When this is the situation with your hourly cronjob, increase the interval. maybe every 5 minutes. By me with hourly interval there is every cronjob nearly equal in time and the log files have a nearly equal size. Only after a invalidation, the first 5 cronjobs are very different.

dbx12 · April 25, 2023, 6:53am

It’s not that easy since the cronjob comes with an overhead for us (AWS hosted, cronjobs run on larger machines with more power). So increasing the rate cronjobs are started would increase cost as well and finance does not like that I think for now, we can deal with the occasional hour-long cronjob.

melbao · April 25, 2023, 10:57am

I am not sure if you understood what I wanted to tell you.
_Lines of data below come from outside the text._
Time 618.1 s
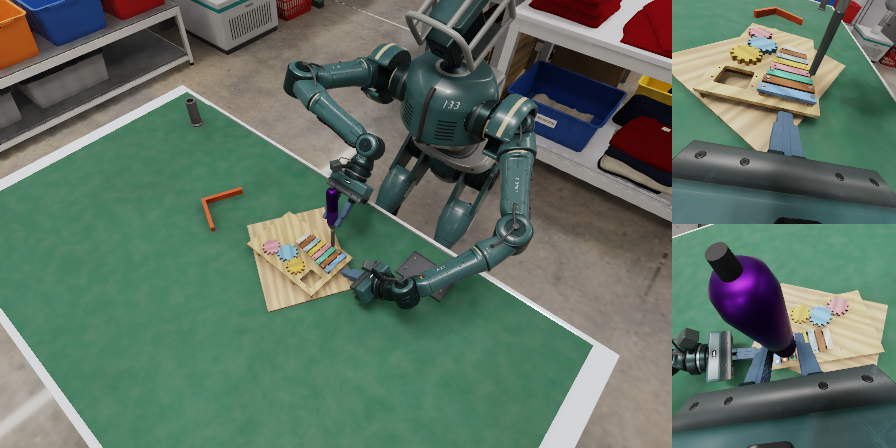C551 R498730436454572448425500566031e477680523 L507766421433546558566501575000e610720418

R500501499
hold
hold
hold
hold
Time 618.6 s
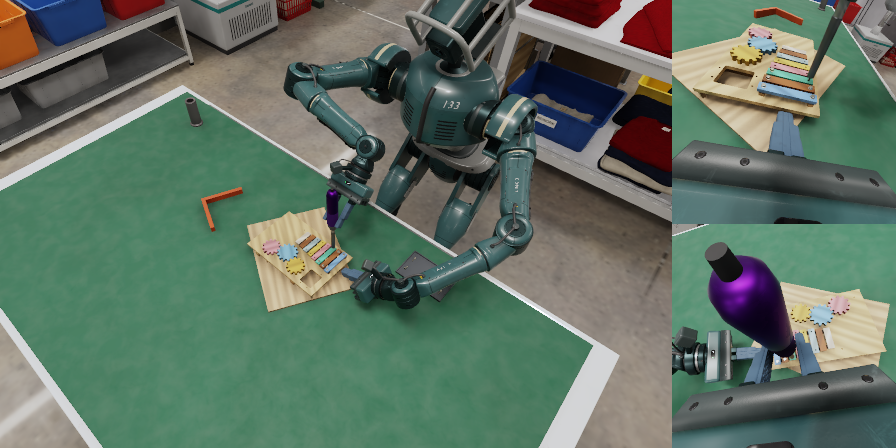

Few days ago i had invalidate all data in my matomo installation/database. After that i have start a cronjob core:archive @hourly with log files:

#1 2 hour 15 minutes 2.300 kb
#2 1 hour 15 minutes 1.300 kb
#3 15 minutes 300 kb
#4 45 minutes 800 kb
#5 10 seconds 15 kb
#6 1 minute 20 kb
#7 1 minute 20 kb
#8 1 minute 20 kb
#9 1 minute 20 kb
#10 1 minute 20 kb
#11 1 minute 20 kb
#12 1 minute 20 kb
... all further ~ 1 minute 20 kb for the last 3 days

In the first 4 times, there are old data archived. After that, only new data.
Example for a website (newer log snippet):

INFO [2023-04-23 07:24:53] 16710  Start processing archives for site 123.
INFO [2023-04-23 07:24:53] 16710    Will invalidate archived reports for today in site ID = 123's timezone (2023-04-23 00:00:00).
INFO [2023-04-23 07:24:53] 16710    Will invalidate archived reports for yesterday in site ID = 123's timezone (2023-04-22 00:00:00).
INFO [2023-04-23 07:24:54] 16710  Archived website id 123, period = day, date = 2023-04-23, segment = '', 12 visits found. Time elapsed: 1.012s
INFO [2023-04-23 07:24:55] 16710  Archived website id 123, period = week, date = 2023-04-17, segment = '', 123 visits found. Time elapsed: 0.984s
INFO [2023-04-23 07:24:56] 16710  Archived website id 123, period = month, date = 2023-04-01, segment = '', 1234 visits found. Time elapsed: 1.133s
INFO [2023-04-23 07:24:58] 16710  Archived website id 123, period = year, date = 2023-01-01, segment = '', 12345 visits found. Time elapsed: 1.846s
INFO [2023-04-23 07:24:58] 16710  Finished archiving for site 123, 4 API requests, Time elapsed: 5.225s [123 / 234 done]

So, when your cronjobs running more than few minutes, these also have to process/archive old data each time because they couldn’t finish with it with the previous cronjobs. So you have at every cronjob expansive cronjobs. When you increase the interval, then there is a chance that at some point all old data will have been processed/archived and only new data will be processed/archived. That make the cronjobs faster and less CPU-heavy. Yes, you have more cronjobs, but every faster and less CPU-heavy.